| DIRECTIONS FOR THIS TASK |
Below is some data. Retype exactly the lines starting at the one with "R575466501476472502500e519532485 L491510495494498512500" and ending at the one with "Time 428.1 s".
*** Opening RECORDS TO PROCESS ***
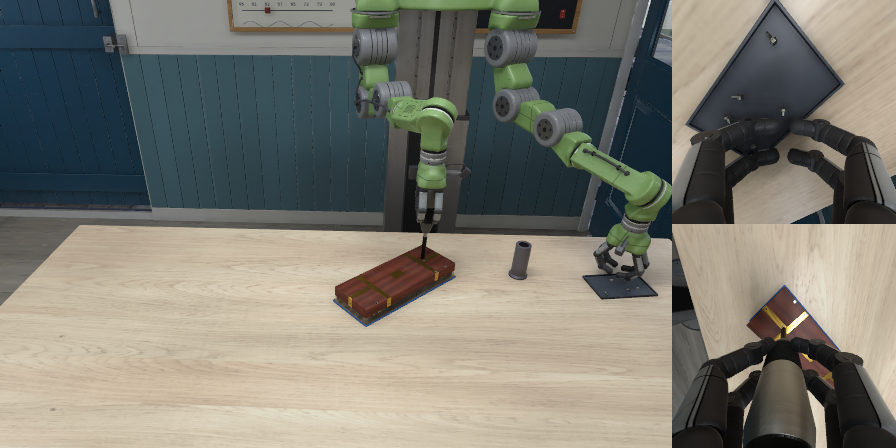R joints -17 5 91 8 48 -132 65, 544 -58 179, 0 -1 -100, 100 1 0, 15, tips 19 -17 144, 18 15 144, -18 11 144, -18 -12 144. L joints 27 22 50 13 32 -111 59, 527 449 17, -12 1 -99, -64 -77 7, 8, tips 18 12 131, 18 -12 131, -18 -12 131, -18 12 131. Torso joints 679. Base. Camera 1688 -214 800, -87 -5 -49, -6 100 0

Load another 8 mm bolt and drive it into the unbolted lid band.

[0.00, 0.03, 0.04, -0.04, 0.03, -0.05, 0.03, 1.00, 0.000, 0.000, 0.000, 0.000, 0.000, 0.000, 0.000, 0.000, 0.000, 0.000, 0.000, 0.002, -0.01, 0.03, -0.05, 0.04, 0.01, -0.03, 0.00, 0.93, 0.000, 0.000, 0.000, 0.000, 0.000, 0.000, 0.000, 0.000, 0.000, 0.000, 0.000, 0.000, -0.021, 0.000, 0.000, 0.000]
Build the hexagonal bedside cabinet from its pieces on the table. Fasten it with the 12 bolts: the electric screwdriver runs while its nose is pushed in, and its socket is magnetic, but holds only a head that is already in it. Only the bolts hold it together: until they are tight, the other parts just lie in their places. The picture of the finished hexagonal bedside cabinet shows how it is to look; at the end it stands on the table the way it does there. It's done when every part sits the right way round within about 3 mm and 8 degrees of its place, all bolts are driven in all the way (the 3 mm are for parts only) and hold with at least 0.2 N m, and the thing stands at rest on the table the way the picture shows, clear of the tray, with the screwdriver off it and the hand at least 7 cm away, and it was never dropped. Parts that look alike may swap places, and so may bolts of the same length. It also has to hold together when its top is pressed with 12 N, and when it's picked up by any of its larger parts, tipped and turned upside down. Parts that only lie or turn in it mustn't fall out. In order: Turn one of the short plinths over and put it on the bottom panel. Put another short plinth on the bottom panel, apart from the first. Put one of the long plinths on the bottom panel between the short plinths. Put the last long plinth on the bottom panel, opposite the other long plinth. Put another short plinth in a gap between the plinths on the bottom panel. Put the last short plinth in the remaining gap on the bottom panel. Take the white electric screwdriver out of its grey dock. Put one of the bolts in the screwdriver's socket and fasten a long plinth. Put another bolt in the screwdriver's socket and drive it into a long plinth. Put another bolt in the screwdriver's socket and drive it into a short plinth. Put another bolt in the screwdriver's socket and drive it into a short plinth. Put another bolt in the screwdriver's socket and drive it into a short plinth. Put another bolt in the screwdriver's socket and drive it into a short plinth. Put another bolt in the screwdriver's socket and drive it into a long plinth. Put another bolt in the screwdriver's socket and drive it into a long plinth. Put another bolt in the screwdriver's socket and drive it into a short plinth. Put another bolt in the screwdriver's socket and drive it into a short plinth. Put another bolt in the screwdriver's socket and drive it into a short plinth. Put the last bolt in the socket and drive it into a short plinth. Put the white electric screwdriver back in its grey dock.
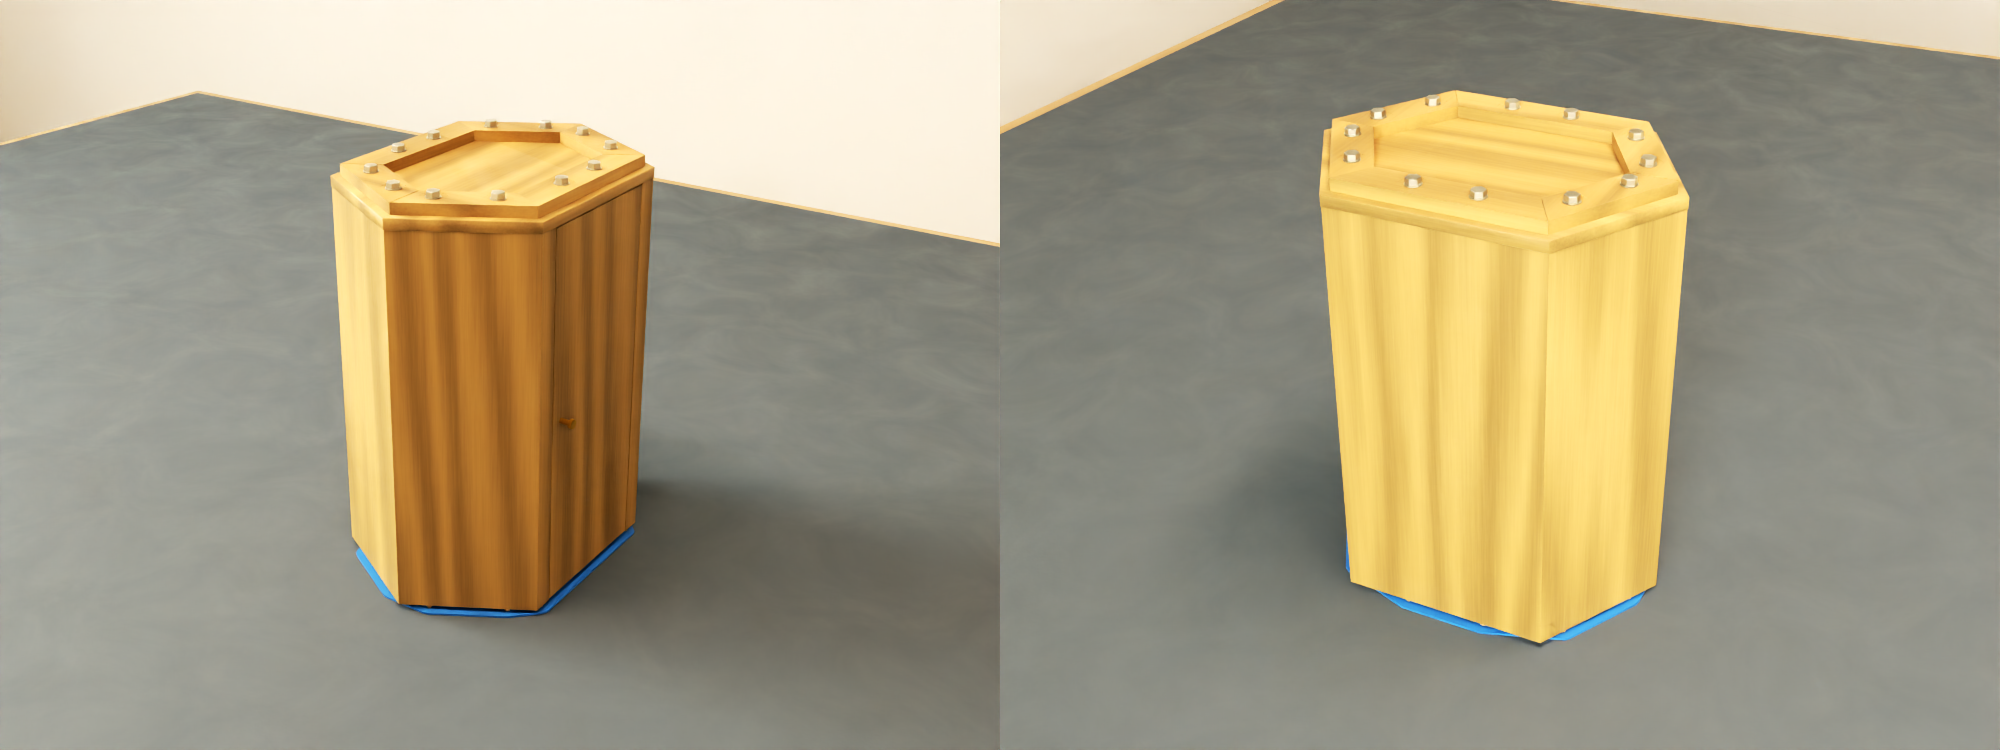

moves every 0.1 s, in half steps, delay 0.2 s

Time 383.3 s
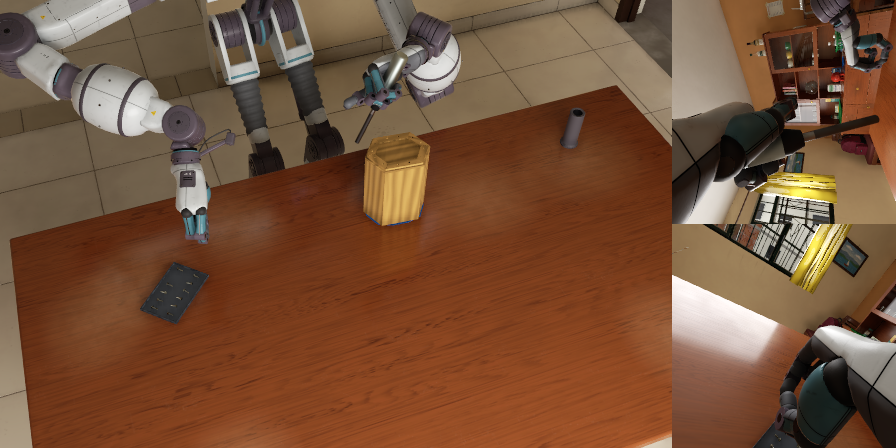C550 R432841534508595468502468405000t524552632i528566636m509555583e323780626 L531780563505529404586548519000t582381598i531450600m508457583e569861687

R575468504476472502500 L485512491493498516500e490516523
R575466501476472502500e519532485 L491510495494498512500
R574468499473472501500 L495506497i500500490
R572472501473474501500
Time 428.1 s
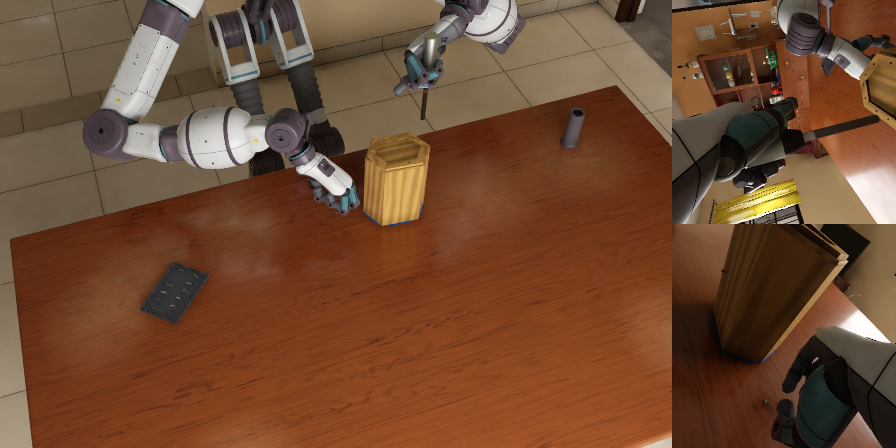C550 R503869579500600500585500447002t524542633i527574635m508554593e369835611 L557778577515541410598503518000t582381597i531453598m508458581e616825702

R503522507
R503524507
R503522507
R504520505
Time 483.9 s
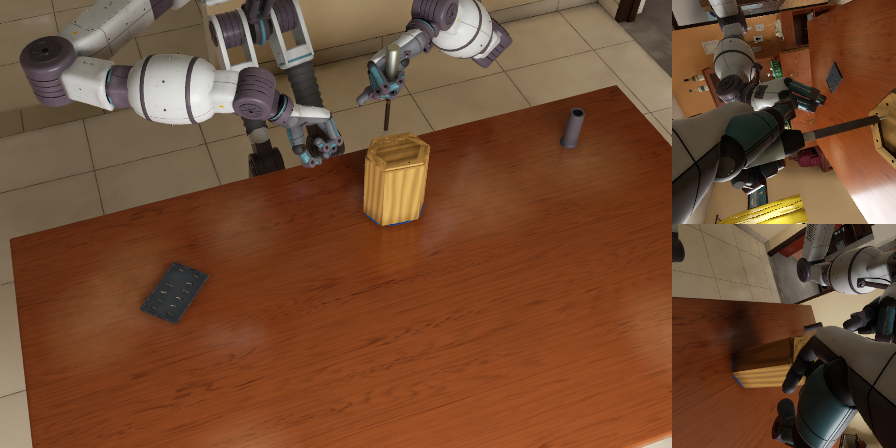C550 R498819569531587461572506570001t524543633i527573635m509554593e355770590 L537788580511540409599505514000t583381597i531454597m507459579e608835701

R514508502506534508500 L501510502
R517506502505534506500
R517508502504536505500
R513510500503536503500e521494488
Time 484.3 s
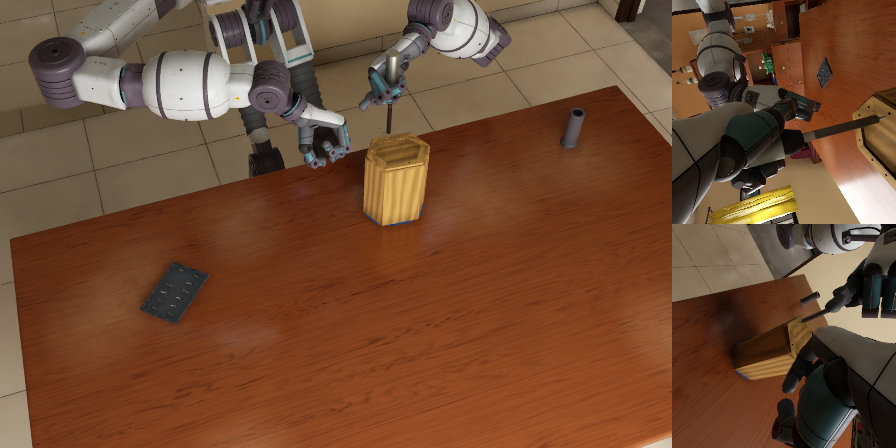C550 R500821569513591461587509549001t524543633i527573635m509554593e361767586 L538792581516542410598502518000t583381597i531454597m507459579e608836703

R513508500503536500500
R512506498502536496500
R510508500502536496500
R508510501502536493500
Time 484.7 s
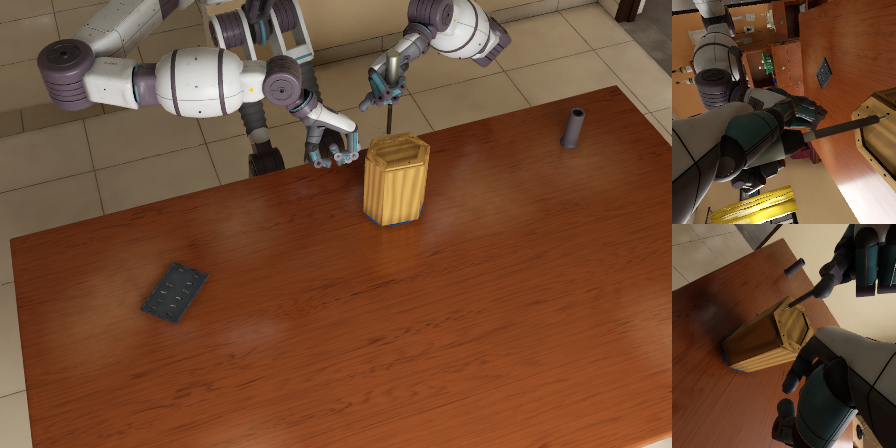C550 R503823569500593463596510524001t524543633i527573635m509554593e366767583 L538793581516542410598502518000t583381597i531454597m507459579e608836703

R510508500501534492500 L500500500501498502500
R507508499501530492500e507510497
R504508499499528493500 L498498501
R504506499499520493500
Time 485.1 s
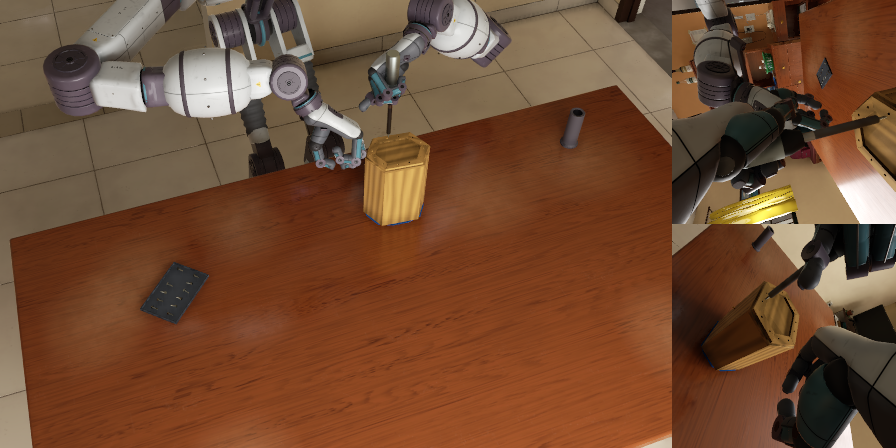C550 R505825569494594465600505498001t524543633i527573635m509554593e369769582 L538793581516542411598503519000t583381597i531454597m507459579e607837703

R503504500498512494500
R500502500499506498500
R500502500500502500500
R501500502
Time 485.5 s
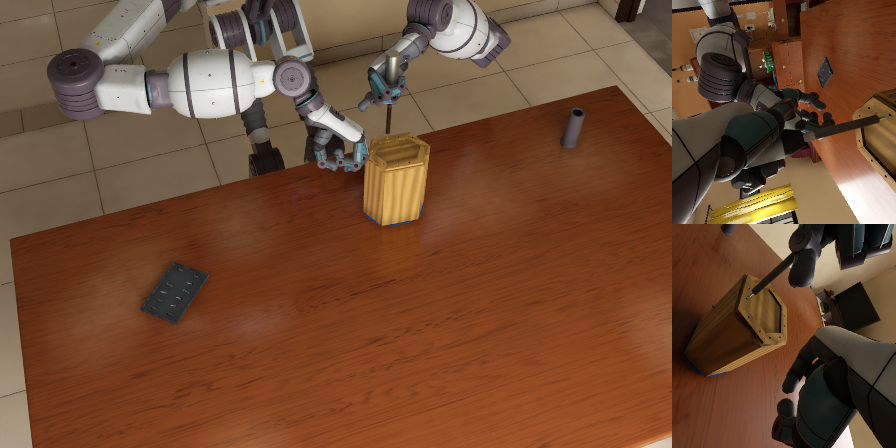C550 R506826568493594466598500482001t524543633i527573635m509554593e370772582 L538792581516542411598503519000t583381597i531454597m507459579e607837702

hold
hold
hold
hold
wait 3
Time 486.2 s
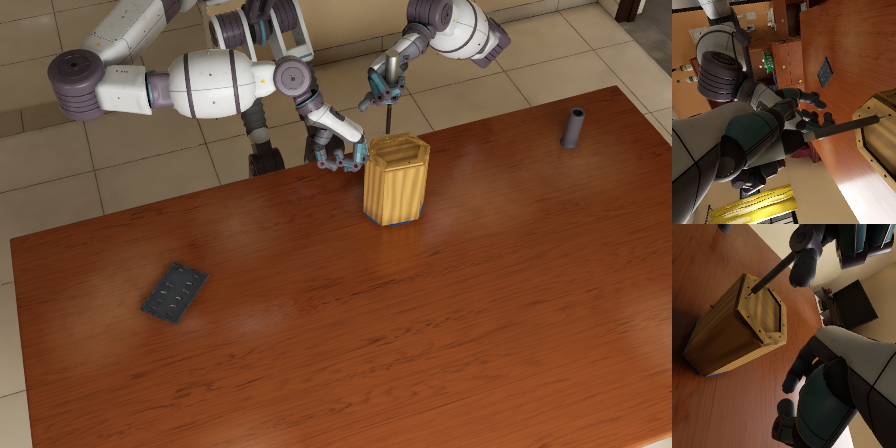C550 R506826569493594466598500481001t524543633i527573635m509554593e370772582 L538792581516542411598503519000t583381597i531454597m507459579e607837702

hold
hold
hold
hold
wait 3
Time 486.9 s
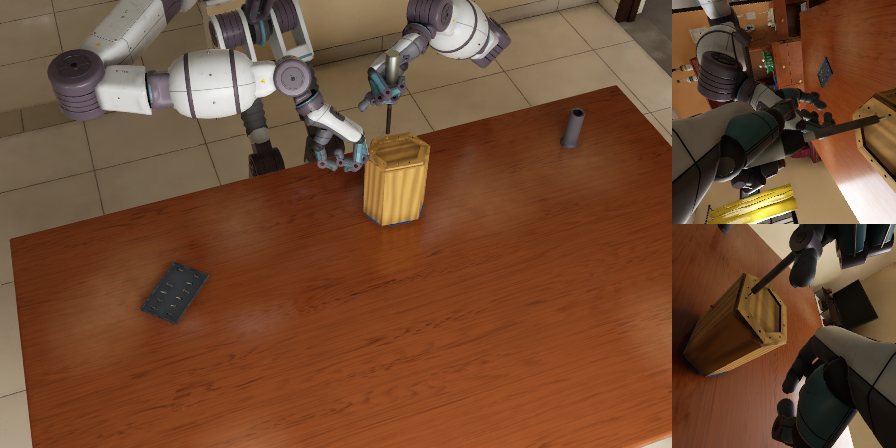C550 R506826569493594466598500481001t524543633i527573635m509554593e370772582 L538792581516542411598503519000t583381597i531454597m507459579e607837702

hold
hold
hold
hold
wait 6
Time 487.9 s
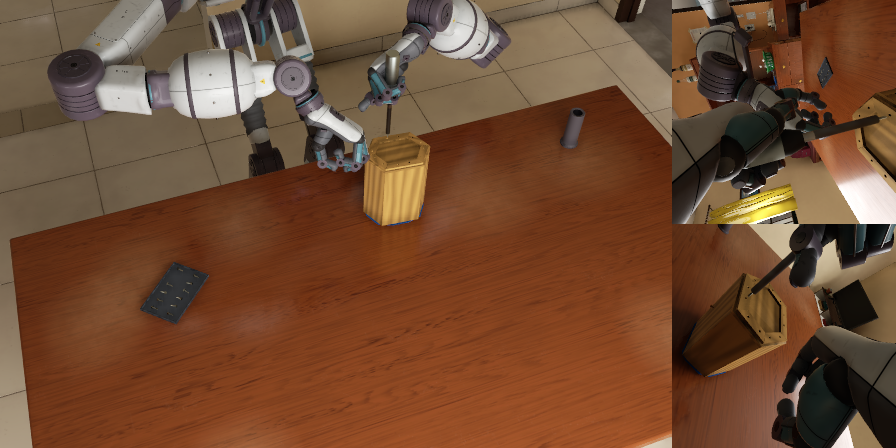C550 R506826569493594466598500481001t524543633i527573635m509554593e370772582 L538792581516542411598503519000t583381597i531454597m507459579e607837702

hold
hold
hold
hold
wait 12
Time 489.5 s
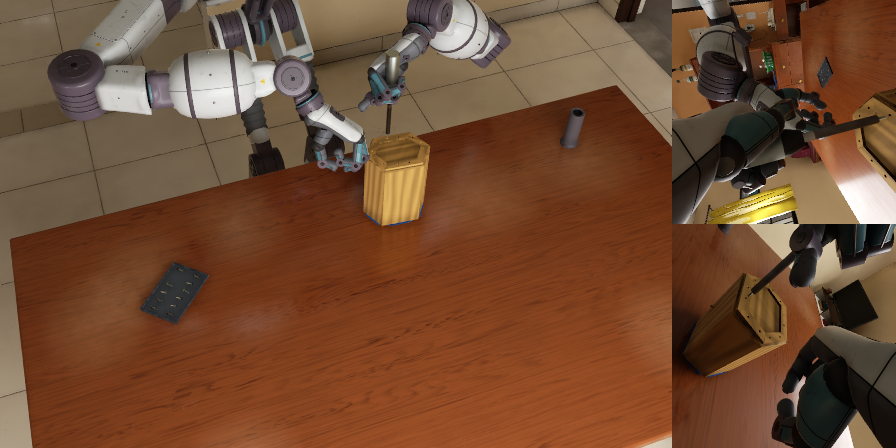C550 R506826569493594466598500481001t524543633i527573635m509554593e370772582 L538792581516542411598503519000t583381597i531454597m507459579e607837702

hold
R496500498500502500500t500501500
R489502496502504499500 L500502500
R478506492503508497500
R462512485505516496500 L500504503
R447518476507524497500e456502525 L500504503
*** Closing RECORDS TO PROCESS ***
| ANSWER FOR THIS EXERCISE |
R575466501476472502500e519532485 L491510495494498512500
R574468499473472501500 L495506497i500500490
R572472501473474501500
Time 428.1 s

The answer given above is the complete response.